Protos comienza el año presentando la nueva añada de uno de sus vinos más emblemáticos, Protos Roble 2024. Hace un par de años, la bodega renovó su imagen, sustituyendo su clásica etiqueta por un diseño más limpio y lineal, de estilo actual, pero siempre fiel a la esencia de la Ribera del Duero.
Esta añada consolida esa evolución estética y enológica, reflejando el compromiso de Protos con la calidad y la autenticidad.
La campaña 2024 estuvo condicionada por temperaturas superiores a los registros históricos durante gran parte del año. El invierno fue suave, con pocas heladas y precipitaciones abundantes que se prolongaron hasta primavera. El verano resultó especialmente cálido, con máximas y mínimas hasta 3 ºC por encima de la media en julio y agosto.

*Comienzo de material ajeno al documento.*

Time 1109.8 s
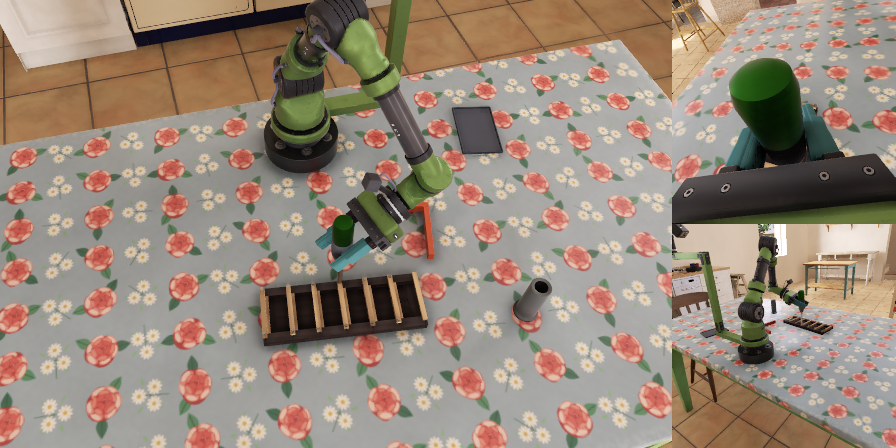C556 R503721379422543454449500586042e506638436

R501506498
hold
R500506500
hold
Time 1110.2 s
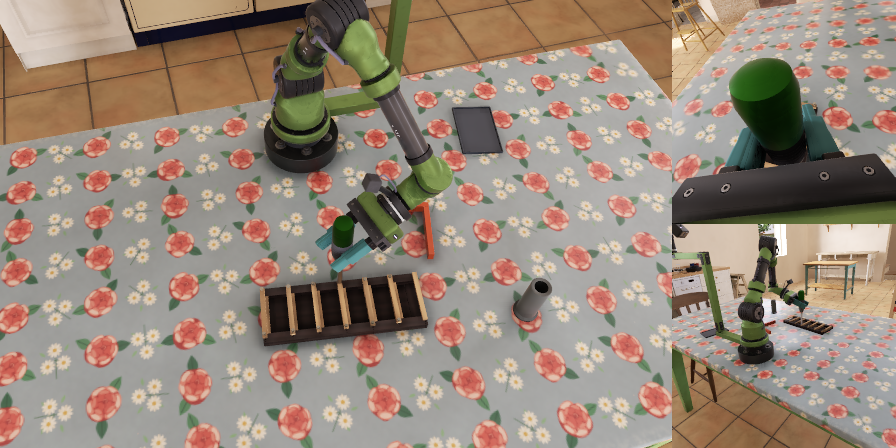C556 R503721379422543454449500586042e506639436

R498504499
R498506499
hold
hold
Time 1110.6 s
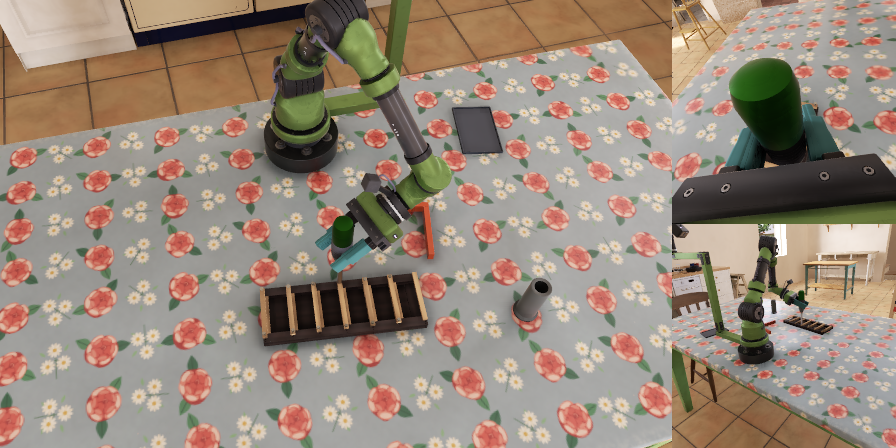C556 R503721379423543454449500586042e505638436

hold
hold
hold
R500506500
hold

Las lluvias contribuyeron a un óptimo desarrollo del viñedo, aunque algunas heladas primaverales y tormentas de granizo provocaron daños desiguales en distintas zonas de la Ribera del Duero. Aun así, el control sanitario fue excelente gracias al trabajo de los viticultores, permitiendo que, pese a un ligero retraso de la vendimia, la uva llegara en buenas condiciones a la bodega.

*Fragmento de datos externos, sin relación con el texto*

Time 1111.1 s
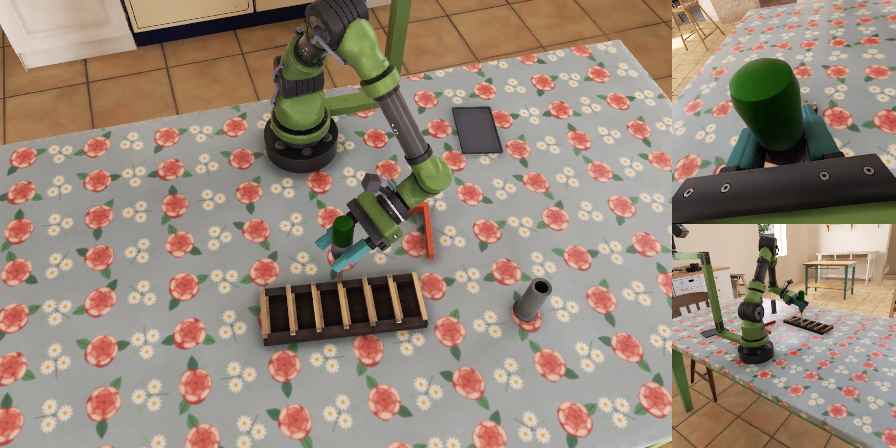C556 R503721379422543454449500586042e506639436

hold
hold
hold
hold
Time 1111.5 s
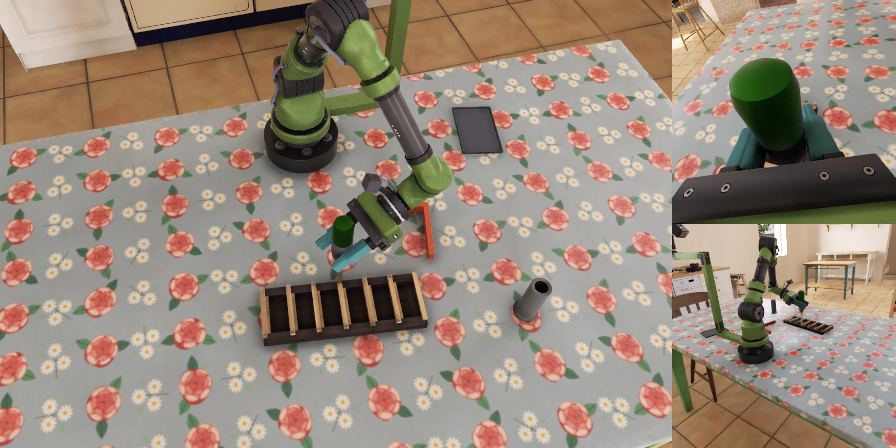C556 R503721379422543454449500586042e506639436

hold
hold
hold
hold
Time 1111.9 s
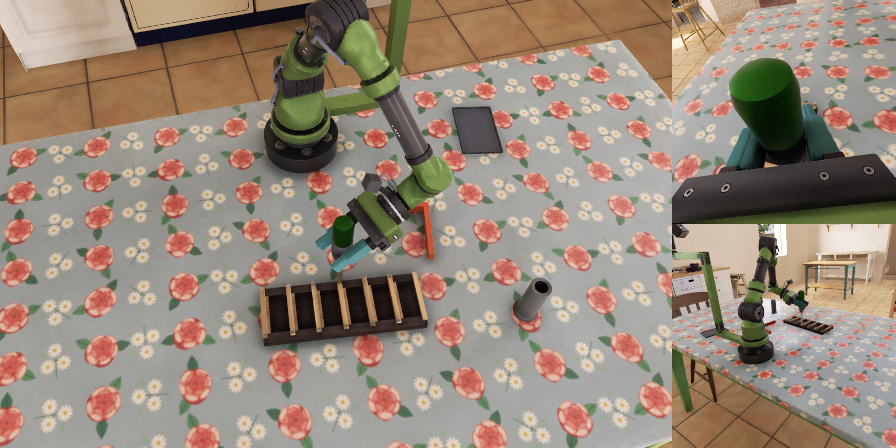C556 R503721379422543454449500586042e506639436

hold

Protos Roble 2024 está elaborado exclusivamente con uva Tinta del País, procedente de un coupage de diferentes parcelas que permite captar la diversidad de suelos y matices. Las viñas, con una edad media de 25 años, aportan concentración y equilibrio.
La fermentación y maceración se realizaron en depósitos de acero inoxidable a unos 26 ºC para optimizar la extracción de color y estructura. Posteriormente, el vino reposó aproximadamente seis meses en barricas de roble americano y francés, y otros seis meses en botella, afinando su perfil antes de salir al mercado.
Protos Roble 2024 se presenta con un color rojo cereza y ribete púrpura. En nariz destaca por su intensidad aromática, donde predominan los frutos rojos y negros frescos, acompañados de sutiles notas especiadas y finos tostados de un roble perfectamente integrado. En boca muestra una entrada dulce y amable, buena presencia y volumen. La fruta fresca domina el conjunto, aportando viveza y equilibrio. Los taninos sedosos y bien pulidos contribuyen a una textura muy agradable, resultando un vino frutal, fresco, goloso y equilibrado, con una estructura suave y un final largo y placentero.